As Google, Apple and Microsoft scramble to patch a long missed security flaw it might be timely to remember how we got here. Way back at the latter end of the last century – the 1990s, when Netscape browser was all the rage and – SSL (Secure Socket Layer) encryption was brand-spanking-new, the U.S. government wanted control over export of “weapons grade” encryption.
Its theory was that domestic communications could benefit from stronger, 128-bit encryption, but ‘backdoors’ should be available to U.S. intelligence and law enforcement when it came to foreign communications, the concept of weaker, “export grade” encryption was born.

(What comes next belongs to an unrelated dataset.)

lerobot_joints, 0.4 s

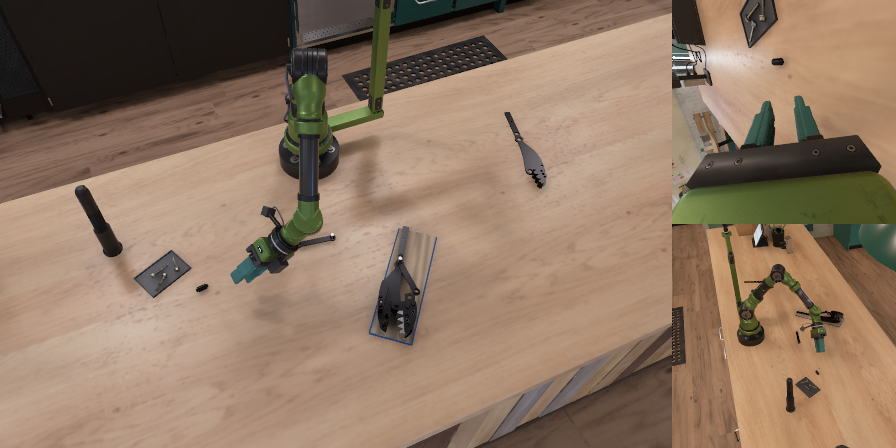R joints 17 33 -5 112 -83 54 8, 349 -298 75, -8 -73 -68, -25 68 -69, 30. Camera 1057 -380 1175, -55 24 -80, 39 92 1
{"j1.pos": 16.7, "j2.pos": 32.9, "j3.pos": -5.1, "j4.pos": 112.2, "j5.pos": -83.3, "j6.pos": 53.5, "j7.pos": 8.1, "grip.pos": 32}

Turns out that this theory and it’s legacy backdoor, a vulnerability that we’ve come to know in recent days as ‘FREAK’ still exists in up to 30 percent of U.S. web servers. It’s a sad example of how zombie-security from the era that gave us grunge can come back and bite us on the posterior.
Meanwhile, Apple and Google are saying they’ve developed fixes/patches – though we note Apple has yet to deploy – to mitigate the ‘Freak’ security flaw. Initially thought to be immune, Microsoft released an advisory which warned hundreds of millions of Windows PC users are also vulnerable to the security vulnerability ::::
The weakness in web encryption technology could enable attackers to spy on communications of users of Apple’s Safari browser and Google’s Android browser, according to researchers who uncovered the flaw.
The vulnerability could allow attacks on Microsoft PCs that connect with servers configured to use encryption technology intentionally weakened to comply with US government regulations banning exports of the strongest encryption.
Apple spokesman Ryan James said the computer company had developed a software update to remediate the vulnerability, which would be pushed out this week.
Google spokeswoman Liz Markman said the company had also developed a patch, which it has provided to partners. She declined to say when users could expect to receive those upgrades.
Google typically does not directly push out Android software updates. Instead they are handled by device makers and mobile carriers.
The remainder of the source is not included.